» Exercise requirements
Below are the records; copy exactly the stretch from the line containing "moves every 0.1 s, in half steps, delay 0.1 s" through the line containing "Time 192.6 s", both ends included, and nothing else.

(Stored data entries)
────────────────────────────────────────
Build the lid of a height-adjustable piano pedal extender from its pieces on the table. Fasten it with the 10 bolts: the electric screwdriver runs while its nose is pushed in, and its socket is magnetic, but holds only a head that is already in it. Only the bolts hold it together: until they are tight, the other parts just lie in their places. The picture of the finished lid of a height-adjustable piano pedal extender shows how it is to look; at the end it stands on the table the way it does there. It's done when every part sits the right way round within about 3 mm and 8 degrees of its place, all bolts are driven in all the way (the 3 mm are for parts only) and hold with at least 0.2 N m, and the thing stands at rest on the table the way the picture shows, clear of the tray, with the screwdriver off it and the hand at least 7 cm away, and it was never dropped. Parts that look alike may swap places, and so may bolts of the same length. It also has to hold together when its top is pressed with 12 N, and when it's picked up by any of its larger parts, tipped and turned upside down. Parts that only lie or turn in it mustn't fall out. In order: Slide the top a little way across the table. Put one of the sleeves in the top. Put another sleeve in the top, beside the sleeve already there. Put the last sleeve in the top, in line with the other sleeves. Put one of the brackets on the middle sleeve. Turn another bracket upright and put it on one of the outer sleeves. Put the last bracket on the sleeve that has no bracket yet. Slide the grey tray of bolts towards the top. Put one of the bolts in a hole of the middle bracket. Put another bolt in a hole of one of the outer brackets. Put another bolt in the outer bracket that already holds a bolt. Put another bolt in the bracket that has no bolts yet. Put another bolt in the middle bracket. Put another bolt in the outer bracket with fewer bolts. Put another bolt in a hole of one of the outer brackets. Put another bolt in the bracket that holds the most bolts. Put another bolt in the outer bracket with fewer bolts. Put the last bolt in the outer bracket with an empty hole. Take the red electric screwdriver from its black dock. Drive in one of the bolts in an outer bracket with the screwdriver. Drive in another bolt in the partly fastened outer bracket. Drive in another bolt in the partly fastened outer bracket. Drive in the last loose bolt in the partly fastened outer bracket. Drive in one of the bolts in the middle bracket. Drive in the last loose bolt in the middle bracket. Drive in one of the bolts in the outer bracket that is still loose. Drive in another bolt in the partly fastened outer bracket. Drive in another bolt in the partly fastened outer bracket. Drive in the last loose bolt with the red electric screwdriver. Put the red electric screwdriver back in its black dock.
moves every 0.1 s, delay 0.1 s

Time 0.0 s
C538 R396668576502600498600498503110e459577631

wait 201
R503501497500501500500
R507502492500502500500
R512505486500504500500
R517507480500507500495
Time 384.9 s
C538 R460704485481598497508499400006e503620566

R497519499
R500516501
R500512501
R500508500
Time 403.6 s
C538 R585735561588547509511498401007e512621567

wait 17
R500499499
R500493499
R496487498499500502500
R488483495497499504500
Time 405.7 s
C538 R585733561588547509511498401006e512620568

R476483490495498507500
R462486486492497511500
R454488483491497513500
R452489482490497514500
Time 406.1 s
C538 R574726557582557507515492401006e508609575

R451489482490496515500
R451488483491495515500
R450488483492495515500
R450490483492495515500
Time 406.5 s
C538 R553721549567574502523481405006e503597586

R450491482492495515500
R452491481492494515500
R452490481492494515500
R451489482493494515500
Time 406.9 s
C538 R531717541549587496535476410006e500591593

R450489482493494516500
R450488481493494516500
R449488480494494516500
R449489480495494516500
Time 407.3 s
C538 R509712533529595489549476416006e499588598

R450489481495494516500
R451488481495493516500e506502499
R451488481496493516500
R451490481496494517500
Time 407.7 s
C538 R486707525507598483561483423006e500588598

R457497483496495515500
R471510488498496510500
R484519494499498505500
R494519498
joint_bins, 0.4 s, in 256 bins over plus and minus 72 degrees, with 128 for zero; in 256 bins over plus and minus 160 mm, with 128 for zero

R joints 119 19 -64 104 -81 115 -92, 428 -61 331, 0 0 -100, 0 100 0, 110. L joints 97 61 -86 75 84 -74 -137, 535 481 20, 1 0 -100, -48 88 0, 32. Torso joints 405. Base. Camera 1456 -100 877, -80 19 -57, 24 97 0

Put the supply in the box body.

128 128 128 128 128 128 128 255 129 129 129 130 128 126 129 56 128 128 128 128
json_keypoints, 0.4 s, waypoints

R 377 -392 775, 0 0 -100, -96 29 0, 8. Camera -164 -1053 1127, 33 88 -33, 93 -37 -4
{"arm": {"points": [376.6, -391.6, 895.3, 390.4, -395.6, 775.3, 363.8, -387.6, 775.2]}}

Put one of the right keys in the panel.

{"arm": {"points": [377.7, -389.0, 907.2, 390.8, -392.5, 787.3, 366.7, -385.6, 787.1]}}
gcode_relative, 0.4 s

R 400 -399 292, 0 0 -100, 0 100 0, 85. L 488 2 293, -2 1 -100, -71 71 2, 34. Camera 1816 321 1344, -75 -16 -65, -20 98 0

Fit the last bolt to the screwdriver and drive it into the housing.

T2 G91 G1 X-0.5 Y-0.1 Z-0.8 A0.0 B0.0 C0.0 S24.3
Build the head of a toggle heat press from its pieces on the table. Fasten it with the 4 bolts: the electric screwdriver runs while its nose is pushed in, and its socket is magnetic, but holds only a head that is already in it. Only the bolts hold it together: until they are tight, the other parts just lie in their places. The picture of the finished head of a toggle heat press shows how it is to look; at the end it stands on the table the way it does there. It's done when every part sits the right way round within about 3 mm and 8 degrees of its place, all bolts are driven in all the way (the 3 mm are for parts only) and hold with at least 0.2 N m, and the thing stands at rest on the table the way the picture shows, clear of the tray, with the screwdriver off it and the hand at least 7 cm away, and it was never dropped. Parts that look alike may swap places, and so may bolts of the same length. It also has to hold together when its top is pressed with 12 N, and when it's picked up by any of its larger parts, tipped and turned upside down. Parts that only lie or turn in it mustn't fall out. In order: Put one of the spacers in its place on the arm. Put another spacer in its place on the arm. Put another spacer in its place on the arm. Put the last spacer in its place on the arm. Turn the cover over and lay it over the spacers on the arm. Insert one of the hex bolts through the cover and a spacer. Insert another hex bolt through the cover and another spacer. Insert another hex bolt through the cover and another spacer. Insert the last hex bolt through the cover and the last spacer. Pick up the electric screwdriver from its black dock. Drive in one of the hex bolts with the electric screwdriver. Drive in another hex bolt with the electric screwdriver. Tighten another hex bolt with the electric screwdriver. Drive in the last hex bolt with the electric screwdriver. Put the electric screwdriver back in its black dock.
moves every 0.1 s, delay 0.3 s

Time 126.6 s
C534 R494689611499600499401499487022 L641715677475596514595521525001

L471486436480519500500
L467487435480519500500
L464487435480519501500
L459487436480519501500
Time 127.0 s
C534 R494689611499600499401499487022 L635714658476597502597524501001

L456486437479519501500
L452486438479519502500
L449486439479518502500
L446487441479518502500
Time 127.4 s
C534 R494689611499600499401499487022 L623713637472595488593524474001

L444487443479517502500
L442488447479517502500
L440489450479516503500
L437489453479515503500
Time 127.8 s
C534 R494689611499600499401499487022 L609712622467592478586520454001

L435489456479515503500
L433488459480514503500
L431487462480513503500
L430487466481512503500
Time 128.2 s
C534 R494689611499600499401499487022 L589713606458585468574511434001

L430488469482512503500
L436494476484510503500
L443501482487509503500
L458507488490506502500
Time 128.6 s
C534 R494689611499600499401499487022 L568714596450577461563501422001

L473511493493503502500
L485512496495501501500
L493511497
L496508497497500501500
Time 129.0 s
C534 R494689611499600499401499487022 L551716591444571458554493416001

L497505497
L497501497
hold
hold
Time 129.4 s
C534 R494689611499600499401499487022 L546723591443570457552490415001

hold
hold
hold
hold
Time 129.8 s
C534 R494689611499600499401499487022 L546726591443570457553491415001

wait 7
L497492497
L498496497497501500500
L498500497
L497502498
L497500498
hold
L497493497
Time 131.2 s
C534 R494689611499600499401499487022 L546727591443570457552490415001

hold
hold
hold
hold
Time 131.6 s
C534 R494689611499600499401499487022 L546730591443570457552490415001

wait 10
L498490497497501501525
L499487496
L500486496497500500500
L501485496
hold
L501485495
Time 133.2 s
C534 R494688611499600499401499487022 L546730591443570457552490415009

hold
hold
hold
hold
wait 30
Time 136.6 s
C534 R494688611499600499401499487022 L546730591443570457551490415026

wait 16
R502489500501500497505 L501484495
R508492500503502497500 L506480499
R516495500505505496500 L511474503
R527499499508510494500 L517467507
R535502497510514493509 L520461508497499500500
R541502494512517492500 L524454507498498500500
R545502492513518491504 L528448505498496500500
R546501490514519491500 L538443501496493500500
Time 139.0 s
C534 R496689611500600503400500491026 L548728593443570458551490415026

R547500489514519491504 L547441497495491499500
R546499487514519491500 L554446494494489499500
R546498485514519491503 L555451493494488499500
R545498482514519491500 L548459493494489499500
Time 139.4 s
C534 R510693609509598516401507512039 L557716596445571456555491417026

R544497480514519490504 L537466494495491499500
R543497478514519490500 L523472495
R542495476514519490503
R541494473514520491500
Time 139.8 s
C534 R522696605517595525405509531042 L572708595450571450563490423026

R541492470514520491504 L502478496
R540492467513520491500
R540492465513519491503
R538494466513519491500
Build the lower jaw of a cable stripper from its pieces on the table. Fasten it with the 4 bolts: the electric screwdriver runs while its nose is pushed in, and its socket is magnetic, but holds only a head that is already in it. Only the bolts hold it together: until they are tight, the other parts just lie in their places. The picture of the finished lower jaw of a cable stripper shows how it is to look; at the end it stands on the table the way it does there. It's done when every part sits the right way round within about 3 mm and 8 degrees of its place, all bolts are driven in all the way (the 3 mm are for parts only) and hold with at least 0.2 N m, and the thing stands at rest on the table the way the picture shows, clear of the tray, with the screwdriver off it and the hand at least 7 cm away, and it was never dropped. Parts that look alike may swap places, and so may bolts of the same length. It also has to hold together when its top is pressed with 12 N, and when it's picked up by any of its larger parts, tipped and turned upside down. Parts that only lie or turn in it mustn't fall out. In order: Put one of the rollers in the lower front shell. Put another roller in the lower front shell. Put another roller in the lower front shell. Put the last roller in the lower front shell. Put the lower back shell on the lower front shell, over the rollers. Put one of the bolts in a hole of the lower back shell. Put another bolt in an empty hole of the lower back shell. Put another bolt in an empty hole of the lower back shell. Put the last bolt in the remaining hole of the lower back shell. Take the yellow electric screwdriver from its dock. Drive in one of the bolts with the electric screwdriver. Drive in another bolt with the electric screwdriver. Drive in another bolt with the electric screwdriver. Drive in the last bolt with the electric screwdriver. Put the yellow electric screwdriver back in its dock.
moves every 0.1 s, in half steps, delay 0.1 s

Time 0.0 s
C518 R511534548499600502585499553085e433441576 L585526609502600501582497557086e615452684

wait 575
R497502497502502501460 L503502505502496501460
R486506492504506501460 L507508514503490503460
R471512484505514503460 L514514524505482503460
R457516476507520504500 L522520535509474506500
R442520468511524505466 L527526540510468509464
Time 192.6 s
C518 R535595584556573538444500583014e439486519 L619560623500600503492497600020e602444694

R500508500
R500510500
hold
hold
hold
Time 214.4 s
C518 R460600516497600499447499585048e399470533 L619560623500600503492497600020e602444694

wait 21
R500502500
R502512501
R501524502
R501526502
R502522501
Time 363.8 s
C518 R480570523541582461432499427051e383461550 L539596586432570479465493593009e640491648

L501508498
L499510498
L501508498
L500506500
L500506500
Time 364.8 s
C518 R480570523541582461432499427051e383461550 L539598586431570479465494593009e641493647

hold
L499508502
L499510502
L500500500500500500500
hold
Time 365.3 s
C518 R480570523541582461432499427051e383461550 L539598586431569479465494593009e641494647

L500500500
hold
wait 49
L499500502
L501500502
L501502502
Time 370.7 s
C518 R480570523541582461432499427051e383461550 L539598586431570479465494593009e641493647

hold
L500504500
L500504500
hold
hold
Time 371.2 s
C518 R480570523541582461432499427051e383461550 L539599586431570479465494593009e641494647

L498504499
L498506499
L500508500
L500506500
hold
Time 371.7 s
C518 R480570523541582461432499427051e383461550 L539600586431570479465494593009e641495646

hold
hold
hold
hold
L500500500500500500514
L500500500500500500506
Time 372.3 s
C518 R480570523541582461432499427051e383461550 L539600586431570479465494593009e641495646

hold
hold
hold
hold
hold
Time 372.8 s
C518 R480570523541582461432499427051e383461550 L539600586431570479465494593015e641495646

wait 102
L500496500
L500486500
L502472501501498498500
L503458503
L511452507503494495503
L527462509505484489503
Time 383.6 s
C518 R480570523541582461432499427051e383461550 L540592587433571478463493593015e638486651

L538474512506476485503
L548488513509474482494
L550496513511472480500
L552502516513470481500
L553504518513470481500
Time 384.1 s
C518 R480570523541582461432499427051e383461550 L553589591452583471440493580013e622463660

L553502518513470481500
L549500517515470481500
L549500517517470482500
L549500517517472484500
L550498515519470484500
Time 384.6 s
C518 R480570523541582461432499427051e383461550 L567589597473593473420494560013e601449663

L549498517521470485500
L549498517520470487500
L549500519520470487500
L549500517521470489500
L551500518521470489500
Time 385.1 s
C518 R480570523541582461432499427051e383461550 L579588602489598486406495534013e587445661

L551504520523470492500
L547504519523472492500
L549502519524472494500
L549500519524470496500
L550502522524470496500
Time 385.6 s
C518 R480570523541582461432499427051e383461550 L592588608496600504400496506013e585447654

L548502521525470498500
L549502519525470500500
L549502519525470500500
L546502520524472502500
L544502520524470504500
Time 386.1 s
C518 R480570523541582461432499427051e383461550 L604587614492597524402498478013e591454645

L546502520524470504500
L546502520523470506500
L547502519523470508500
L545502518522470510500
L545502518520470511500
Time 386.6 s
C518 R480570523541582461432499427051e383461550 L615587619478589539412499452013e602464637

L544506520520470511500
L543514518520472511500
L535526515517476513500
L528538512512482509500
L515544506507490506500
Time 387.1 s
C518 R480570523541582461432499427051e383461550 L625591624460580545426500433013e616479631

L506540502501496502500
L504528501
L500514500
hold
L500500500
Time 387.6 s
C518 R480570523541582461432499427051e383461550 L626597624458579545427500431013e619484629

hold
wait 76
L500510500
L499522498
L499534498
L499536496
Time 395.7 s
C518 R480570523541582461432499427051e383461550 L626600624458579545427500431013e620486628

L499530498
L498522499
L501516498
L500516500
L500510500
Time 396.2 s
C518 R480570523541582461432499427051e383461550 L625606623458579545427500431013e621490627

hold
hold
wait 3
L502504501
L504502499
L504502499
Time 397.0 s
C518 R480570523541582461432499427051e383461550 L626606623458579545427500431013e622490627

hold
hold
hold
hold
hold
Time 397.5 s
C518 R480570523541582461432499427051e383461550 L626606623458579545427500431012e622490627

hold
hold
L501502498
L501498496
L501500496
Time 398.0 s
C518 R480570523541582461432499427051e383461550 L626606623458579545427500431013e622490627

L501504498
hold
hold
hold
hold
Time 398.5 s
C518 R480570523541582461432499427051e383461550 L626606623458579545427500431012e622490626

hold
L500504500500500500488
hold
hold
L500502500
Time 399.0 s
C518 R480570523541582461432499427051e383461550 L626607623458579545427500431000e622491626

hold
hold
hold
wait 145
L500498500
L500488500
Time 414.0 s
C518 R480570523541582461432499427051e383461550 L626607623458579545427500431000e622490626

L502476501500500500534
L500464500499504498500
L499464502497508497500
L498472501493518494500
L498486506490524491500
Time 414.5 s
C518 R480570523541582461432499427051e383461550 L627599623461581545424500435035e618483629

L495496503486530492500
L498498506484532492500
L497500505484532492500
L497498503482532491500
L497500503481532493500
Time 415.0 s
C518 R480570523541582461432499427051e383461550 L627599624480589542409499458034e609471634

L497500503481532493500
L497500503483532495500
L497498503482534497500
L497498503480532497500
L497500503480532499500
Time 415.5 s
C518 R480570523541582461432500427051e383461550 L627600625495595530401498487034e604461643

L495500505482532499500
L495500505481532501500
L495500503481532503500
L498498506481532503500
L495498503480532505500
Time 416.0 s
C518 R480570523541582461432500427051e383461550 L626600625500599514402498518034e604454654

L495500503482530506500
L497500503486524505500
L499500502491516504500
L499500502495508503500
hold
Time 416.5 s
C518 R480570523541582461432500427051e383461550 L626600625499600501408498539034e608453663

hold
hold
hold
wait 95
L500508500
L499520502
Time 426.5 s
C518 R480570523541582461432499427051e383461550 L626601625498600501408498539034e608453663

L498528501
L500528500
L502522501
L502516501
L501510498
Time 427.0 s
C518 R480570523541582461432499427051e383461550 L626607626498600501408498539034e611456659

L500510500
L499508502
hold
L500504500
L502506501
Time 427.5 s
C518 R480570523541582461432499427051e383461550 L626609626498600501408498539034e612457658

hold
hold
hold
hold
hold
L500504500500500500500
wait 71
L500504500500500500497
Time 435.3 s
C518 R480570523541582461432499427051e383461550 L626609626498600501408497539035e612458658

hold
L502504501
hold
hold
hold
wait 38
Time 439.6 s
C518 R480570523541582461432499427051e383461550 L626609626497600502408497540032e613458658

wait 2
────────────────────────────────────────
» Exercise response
moves every 0.1 s, in half steps, delay 0.1 s

Time 0.0 s
C518 R511534548499600502585499553085e433441576 L585526609502600501582497557086e615452684

wait 575
R497502497502502501460 L503502505502496501460
R486506492504506501460 L507508514503490503460
R471512484505514503460 L514514524505482503460
R457516476507520504500 L522520535509474506500
R442520468511524505466 L527526540510468509464
Time 192.6 s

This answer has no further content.